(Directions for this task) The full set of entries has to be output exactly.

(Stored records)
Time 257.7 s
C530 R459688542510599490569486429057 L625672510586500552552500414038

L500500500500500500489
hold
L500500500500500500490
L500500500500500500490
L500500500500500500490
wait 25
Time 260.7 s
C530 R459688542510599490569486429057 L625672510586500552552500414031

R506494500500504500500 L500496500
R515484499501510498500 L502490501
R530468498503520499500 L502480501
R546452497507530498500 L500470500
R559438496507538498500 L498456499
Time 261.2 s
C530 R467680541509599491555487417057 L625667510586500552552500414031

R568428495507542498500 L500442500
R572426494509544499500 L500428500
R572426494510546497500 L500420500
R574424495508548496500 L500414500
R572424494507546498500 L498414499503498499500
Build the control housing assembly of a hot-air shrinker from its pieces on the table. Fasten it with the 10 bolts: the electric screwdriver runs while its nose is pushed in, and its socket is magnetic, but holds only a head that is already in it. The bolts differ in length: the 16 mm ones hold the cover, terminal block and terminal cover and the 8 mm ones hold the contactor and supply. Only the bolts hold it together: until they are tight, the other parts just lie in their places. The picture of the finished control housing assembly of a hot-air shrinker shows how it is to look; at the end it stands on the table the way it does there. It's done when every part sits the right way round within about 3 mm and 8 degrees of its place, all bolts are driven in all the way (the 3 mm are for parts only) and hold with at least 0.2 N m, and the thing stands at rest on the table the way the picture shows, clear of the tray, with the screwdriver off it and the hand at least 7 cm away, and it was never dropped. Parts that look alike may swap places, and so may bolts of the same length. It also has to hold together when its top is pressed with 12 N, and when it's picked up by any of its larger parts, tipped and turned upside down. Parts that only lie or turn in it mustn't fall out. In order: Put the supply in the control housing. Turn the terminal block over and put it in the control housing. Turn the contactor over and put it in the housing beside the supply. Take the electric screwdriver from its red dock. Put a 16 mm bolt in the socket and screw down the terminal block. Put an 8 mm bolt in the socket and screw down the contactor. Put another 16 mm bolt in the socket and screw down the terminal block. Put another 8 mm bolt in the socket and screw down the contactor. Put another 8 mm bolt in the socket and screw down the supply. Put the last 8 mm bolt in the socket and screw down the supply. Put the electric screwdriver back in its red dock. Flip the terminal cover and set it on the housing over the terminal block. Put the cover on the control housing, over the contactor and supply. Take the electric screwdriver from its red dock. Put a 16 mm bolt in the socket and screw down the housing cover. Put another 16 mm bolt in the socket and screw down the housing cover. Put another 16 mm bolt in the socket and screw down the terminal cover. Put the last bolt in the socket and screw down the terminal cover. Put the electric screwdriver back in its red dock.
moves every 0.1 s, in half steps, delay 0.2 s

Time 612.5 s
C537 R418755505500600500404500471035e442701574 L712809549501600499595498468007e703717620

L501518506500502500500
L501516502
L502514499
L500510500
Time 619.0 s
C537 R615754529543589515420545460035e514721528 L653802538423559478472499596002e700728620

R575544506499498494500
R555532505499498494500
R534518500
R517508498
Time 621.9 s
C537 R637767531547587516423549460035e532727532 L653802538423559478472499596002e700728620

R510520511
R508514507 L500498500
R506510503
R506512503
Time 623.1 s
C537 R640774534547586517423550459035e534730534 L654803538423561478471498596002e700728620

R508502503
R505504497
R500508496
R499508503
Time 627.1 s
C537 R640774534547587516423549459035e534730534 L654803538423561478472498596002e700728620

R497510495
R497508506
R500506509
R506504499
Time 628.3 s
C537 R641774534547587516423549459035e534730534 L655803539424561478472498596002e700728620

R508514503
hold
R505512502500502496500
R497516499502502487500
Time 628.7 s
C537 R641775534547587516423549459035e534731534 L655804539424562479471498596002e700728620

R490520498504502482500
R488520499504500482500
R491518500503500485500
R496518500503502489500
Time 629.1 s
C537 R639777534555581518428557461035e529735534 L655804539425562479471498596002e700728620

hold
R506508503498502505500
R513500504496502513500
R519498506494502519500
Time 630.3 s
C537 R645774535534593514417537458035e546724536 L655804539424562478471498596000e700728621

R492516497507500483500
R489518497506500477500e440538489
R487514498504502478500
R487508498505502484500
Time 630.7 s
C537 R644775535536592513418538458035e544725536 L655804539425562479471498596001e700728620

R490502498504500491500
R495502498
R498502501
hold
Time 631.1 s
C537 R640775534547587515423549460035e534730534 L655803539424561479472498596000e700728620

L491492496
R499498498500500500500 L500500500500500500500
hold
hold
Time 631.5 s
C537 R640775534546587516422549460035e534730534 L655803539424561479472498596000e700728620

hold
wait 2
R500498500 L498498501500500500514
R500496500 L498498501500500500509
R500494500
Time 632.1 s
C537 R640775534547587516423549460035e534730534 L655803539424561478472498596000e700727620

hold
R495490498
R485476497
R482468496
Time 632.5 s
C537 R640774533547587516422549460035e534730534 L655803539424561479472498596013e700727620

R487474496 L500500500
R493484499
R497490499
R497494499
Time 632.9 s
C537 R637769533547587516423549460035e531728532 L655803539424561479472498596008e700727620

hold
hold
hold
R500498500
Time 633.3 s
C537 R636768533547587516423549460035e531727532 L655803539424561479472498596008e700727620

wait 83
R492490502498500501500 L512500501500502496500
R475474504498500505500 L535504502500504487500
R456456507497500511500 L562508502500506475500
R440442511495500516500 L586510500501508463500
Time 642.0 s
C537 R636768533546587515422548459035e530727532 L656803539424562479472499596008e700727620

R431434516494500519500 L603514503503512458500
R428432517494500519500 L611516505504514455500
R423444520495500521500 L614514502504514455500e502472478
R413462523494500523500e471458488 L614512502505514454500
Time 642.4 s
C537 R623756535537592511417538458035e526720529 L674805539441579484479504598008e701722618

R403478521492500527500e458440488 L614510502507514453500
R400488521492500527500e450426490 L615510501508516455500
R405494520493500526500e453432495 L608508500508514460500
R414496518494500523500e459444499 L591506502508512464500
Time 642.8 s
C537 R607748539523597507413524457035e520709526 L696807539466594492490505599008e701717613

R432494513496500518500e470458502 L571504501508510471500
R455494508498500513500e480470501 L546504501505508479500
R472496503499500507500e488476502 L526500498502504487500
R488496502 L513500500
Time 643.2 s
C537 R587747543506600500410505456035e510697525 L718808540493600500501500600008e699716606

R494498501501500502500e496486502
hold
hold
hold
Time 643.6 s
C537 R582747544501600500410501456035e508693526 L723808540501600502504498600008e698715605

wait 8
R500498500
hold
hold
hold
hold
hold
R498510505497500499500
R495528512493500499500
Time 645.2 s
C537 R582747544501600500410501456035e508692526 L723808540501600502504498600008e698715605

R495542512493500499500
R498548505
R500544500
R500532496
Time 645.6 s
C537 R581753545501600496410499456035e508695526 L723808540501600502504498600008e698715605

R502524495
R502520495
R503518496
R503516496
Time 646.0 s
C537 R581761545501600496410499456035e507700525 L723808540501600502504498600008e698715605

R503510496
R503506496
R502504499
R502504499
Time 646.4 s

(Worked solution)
Time 257.7 s
C530 R459688542510599490569486429057 L625672510586500552552500414038

L500500500500500500489
hold
L500500500500500500490
L500500500500500500490
L500500500500500500490
wait 25
Time 260.7 s
C530 R459688542510599490569486429057 L625672510586500552552500414031

R506494500500504500500 L500496500
R515484499501510498500 L502490501
R530468498503520499500 L502480501
R546452497507530498500 L500470500
R559438496507538498500 L498456499
Time 261.2 s
C530 R467680541509599491555487417057 L625667510586500552552500414031

R568428495507542498500 L500442500
R572426494509544499500 L500428500
R572426494510546497500 L500420500
R574424495508548496500 L500414500
R572424494507546498500 L498414499503498499500
Build the control housing assembly of a hot-air shrinker from its pieces on the table. Fasten it with the 10 bolts: the electric screwdriver runs while its nose is pushed in, and its socket is magnetic, but holds only a head that is already in it. The bolts differ in length: the 16 mm ones hold the cover, terminal block and terminal cover and the 8 mm ones hold the contactor and supply. Only the bolts hold it together: until they are tight, the other parts just lie in their places. The picture of the finished control housing assembly of a hot-air shrinker shows how it is to look; at the end it stands on the table the way it does there. It's done when every part sits the right way round within about 3 mm and 8 degrees of its place, all bolts are driven in all the way (the 3 mm are for parts only) and hold with at least 0.2 N m, and the thing stands at rest on the table the way the picture shows, clear of the tray, with the screwdriver off it and the hand at least 7 cm away, and it was never dropped. Parts that look alike may swap places, and so may bolts of the same length. It also has to hold together when its top is pressed with 12 N, and when it's picked up by any of its larger parts, tipped and turned upside down. Parts that only lie or turn in it mustn't fall out. In order: Put the supply in the control housing. Turn the terminal block over and put it in the control housing. Turn the contactor over and put it in the housing beside the supply. Take the electric screwdriver from its red dock. Put a 16 mm bolt in the socket and screw down the terminal block. Put an 8 mm bolt in the socket and screw down the contactor. Put another 16 mm bolt in the socket and screw down the terminal block. Put another 8 mm bolt in the socket and screw down the contactor. Put another 8 mm bolt in the socket and screw down the supply. Put the last 8 mm bolt in the socket and screw down the supply. Put the electric screwdriver back in its red dock. Flip the terminal cover and set it on the housing over the terminal block. Put the cover on the control housing, over the contactor and supply. Take the electric screwdriver from its red dock. Put a 16 mm bolt in the socket and screw down the housing cover. Put another 16 mm bolt in the socket and screw down the housing cover. Put another 16 mm bolt in the socket and screw down the terminal cover. Put the last bolt in the socket and screw down the terminal cover. Put the electric screwdriver back in its red dock.
moves every 0.1 s, in half steps, delay 0.2 s

Time 612.5 s
C537 R418755505500600500404500471035e442701574 L712809549501600499595498468007e703717620

L501518506500502500500
L501516502
L502514499
L500510500
Time 619.0 s
C537 R615754529543589515420545460035e514721528 L653802538423559478472499596002e700728620

R575544506499498494500
R555532505499498494500
R534518500
R517508498
Time 621.9 s
C537 R637767531547587516423549460035e532727532 L653802538423559478472499596002e700728620

R510520511
R508514507 L500498500
R506510503
R506512503
Time 623.1 s
C537 R640774534547586517423550459035e534730534 L654803538423561478471498596002e700728620

R508502503
R505504497
R500508496
R499508503
Time 627.1 s
C537 R640774534547587516423549459035e534730534 L654803538423561478472498596002e700728620

R497510495
R497508506
R500506509
R506504499
Time 628.3 s
C537 R641774534547587516423549459035e534730534 L655803539424561478472498596002e700728620

R508514503
hold
R505512502500502496500
R497516499502502487500
Time 628.7 s
C537 R641775534547587516423549459035e534731534 L655804539424562479471498596002e700728620

R490520498504502482500
R488520499504500482500
R491518500503500485500
R496518500503502489500
Time 629.1 s
C537 R639777534555581518428557461035e529735534 L655804539425562479471498596002e700728620

hold
R506508503498502505500
R513500504496502513500
R519498506494502519500
Time 630.3 s
C537 R645774535534593514417537458035e546724536 L655804539424562478471498596000e700728621

R492516497507500483500
R489518497506500477500e440538489
R487514498504502478500
R487508498505502484500
Time 630.7 s
C537 R644775535536592513418538458035e544725536 L655804539425562479471498596001e700728620

R490502498504500491500
R495502498
R498502501
hold
Time 631.1 s
C537 R640775534547587515423549460035e534730534 L655803539424561479472498596000e700728620

L491492496
R499498498500500500500 L500500500500500500500
hold
hold
Time 631.5 s
C537 R640775534546587516422549460035e534730534 L655803539424561479472498596000e700728620

hold
wait 2
R500498500 L498498501500500500514
R500496500 L498498501500500500509
R500494500
Time 632.1 s
C537 R640775534547587516423549460035e534730534 L655803539424561478472498596000e700727620

hold
R495490498
R485476497
R482468496
Time 632.5 s
C537 R640774533547587516422549460035e534730534 L655803539424561479472498596013e700727620

R487474496 L500500500
R493484499
R497490499
R497494499
Time 632.9 s
C537 R637769533547587516423549460035e531728532 L655803539424561479472498596008e700727620

hold
hold
hold
R500498500
Time 633.3 s
C537 R636768533547587516423549460035e531727532 L655803539424561479472498596008e700727620

wait 83
R492490502498500501500 L512500501500502496500
R475474504498500505500 L535504502500504487500
R456456507497500511500 L562508502500506475500
R440442511495500516500 L586510500501508463500
Time 642.0 s
C537 R636768533546587515422548459035e530727532 L656803539424562479472499596008e700727620

R431434516494500519500 L603514503503512458500
R428432517494500519500 L611516505504514455500
R423444520495500521500 L614514502504514455500e502472478
R413462523494500523500e471458488 L614512502505514454500
Time 642.4 s
C537 R623756535537592511417538458035e526720529 L674805539441579484479504598008e701722618

R403478521492500527500e458440488 L614510502507514453500
R400488521492500527500e450426490 L615510501508516455500
R405494520493500526500e453432495 L608508500508514460500
R414496518494500523500e459444499 L591506502508512464500
Time 642.8 s
C537 R607748539523597507413524457035e520709526 L696807539466594492490505599008e701717613

R432494513496500518500e470458502 L571504501508510471500
R455494508498500513500e480470501 L546504501505508479500
R472496503499500507500e488476502 L526500498502504487500
R488496502 L513500500
Time 643.2 s
C537 R587747543506600500410505456035e510697525 L718808540493600500501500600008e699716606

R494498501501500502500e496486502
hold
hold
hold
Time 643.6 s
C537 R582747544501600500410501456035e508693526 L723808540501600502504498600008e698715605

wait 8
R500498500
hold
hold
hold
hold
hold
R498510505497500499500
R495528512493500499500
Time 645.2 s
C537 R582747544501600500410501456035e508692526 L723808540501600502504498600008e698715605

R495542512493500499500
R498548505
R500544500
R500532496
Time 645.6 s
C537 R581753545501600496410499456035e508695526 L723808540501600502504498600008e698715605

R502524495
R502520495
R503518496
R503516496
Time 646.0 s
C537 R581761545501600496410499456035e507700525 L723808540501600502504498600008e698715605

R503510496
R503506496
R502504499
R502504499
Time 646.4 s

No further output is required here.